I have a lightning story.
About 10 years ago, I was leaving the Court Jester pub on Yonge with some friends after a spectacular rainstorm. I was the first one out the door, and I saw the store windows across the road light up like someone was taking a flash photograph. When I turned around, my friends were huddled in the doorway, thoroughly freaked. A bolt of lightning had struck no more than 4 inches from my heel.
Years later, during another storm, I told this story to my wife. Her eyes went wide. "That was you?" Turns out she was in the pub, too; she'd worked nearby and happened to be waiting out the storm there with some office mates. It would be years before we'd meet.
Naturally, I have to tell this story to Jennifer Baichwal when we meet, the week before her film makes its world premiere at Hot Docs. (It goes directly into theatrical release the next day.) And she's delighted.
"Oh my god!" she says, leaning forward on the interview suite's couch, her eyes wide. "The film is all about coincidence, so those stories are incredible. You know, it's so funny - the odds of this are one in 600,000, but everybody we talked to when we said we were making this film said, ‘Oh, my uncle...' or something like that. Imagine what it was like for the people who were standing right behind you. What did they say? I wonder what attracted it there."
Baichwal's had a few close calls of her own. While working on Act Of God, which explores the metaphysical repercussions for people who've experienced lightning strikes, she and her producer/cinematographer husband, Nick de Pencier, wound up in the middle of more than a few storms.

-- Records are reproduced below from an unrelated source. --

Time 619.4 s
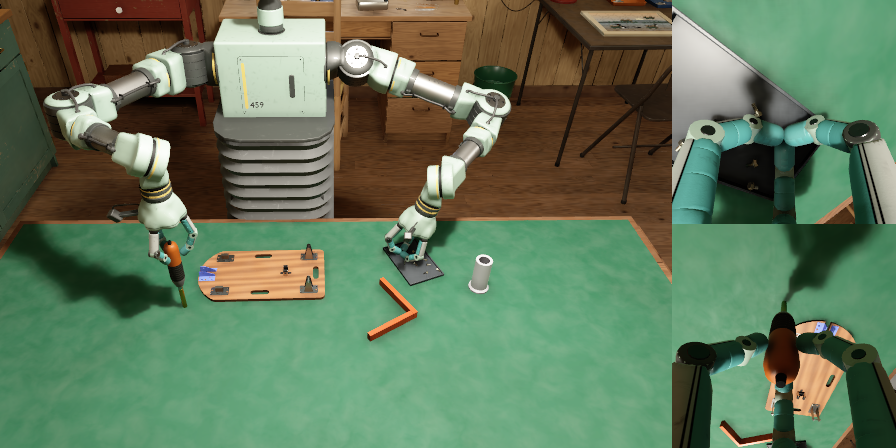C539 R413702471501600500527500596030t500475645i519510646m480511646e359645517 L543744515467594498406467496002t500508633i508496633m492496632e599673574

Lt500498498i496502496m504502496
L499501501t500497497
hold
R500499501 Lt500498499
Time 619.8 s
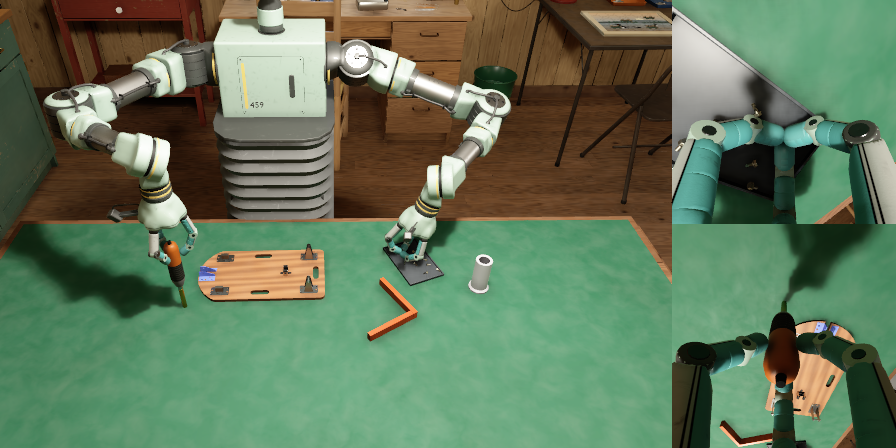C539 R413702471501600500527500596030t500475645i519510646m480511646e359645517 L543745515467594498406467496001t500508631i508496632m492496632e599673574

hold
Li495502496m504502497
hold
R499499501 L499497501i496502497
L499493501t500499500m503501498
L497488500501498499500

"We carried the camera around with us for two years," she says. "You can't predict when a storm is going to happen, so we just filmed whenever one came up. But once we were in Florida, and a bolt came so close - we were in a golf cart filming this incredible storm on a beach. Torrential rain. It was pitch black, and you get that incredibly eerie flash where everything is illuminated for a moment; then it's back to darkness.

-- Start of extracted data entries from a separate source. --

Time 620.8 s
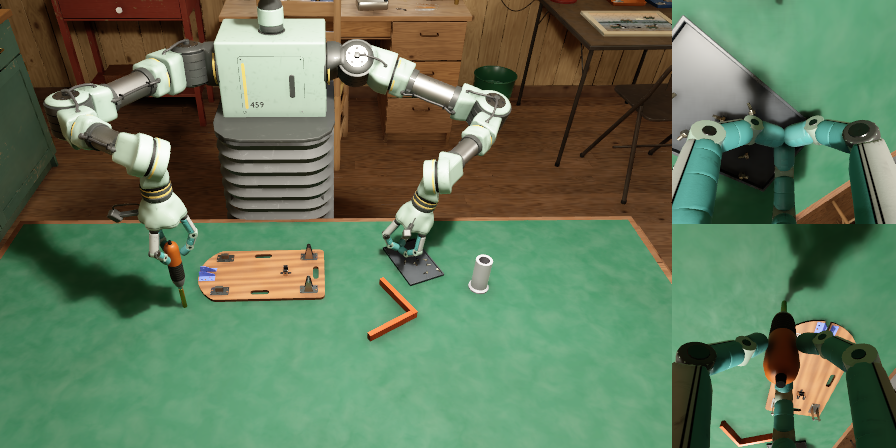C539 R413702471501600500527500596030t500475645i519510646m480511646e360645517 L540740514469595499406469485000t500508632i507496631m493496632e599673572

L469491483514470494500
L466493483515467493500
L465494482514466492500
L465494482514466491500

"A bolt came so close to us that I had this sensation of my retinas being burned. I couldn't see; I opened and closed my eyes and couldn't see anything but this bright light. It was 30 or 40 seconds before I could clear my eyes again. Then we decided, ‘Okay, it's time to go in.'"
The storm footage largely serves as the backdrop to Baichwal's philosophical inquiry. As she discovered while interviewing everyone from novelist Paul Auster to the peasants of a Mexican village who lost five children in a lightning strike at a hilltop shrine, some people see lightning as indicative of a chaotic and unpredictable universe, while others find in it the hand of God at work.
"It's all about complete certainty," she says. "If lightning strikes, there's a reason for it - you're being given a clear message. And that's, of course, the completely unanswerable question: if you are a religious person and you believe in God, how can you possibly make sense of events like this? In Mexico, one mother says, ‘God took my son to be an angel.' And the other mother says, ‘I'm not sure that is true.' There are different responses, affirming faith or questioning faith.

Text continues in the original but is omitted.